Not community engagement. That the Board CHOOSES to not comment on public testimony is on them. Other Boards have done this.

I don't understand this:
""Generally hold two full Board meetings monthly with the Superintendent and District Staff that will be a combination of Legislative and Work Sessions."

Well, their new schedule doesn't reflect that. And again, Work Sessions are NOT engagement.

"18+ outreach sessions in pairs with priority community representatives/groups*** "

One, that is not fair. But if the Board does this, they need to 1)list those meetings and say what group they are meeting with and 2)I think they should be open to the public if only to listen to the conversation. Without this, it makes it very easy for the Board to claim "community says" when the meetings were not open to all nor are their minutes. How does the public know what was stated except for what the BOARD says was stated.

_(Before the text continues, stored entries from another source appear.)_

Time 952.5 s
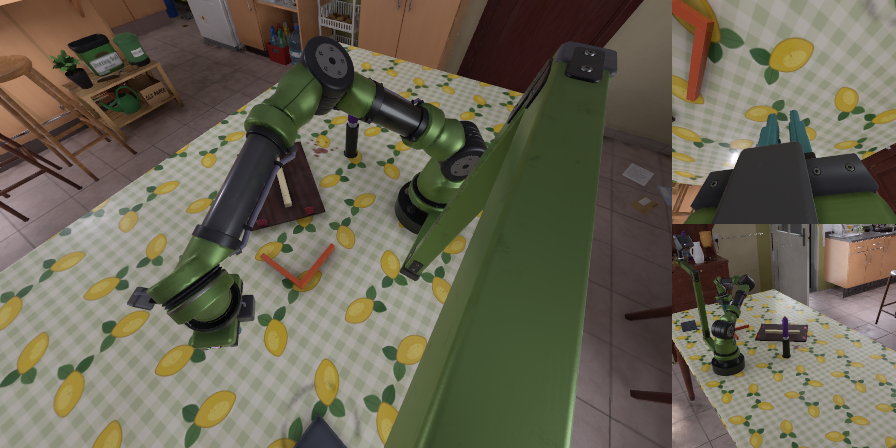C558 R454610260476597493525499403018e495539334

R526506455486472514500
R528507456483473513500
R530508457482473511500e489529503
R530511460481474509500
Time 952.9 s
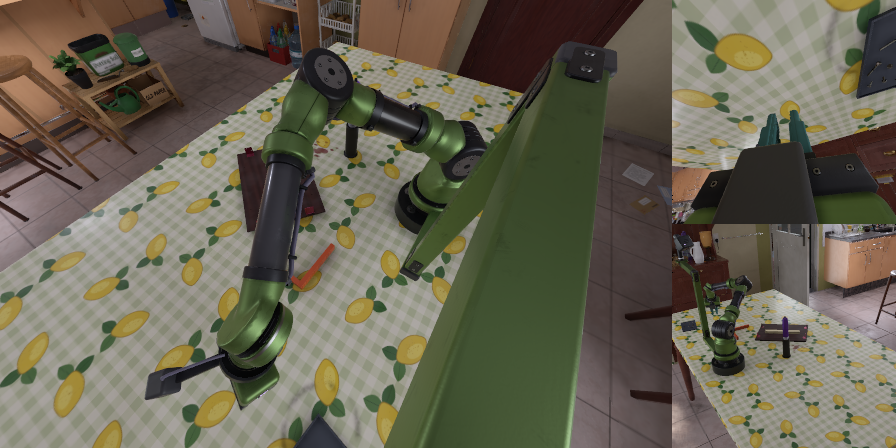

And if they are having these meetings in pairs, why can't they have a general community meeting in their region that way?

Anonymous said…
Wow this is really bad. I know these meetings are painful but they are very important. It’s bananas that a district this large has pared back oversight this much. Very, very dangerous move. Please write your board members and share this broadly.

Email Sent

John stewart said…
I do not understand how a board member (even Rankin) can say with a straight face that apparently closed, unannounced, not public meetings with "groups" (like who, exactly?) are somehow "engagement". I get the erstwhile appearance of "reaching people who don't come to meetings" - the City does this. But they will also list out exactly who all they met with, especially when asked if it's not already on a web site or in an email. I would imagine SPS would require FOIA just to get a handle on who they "engaged" with.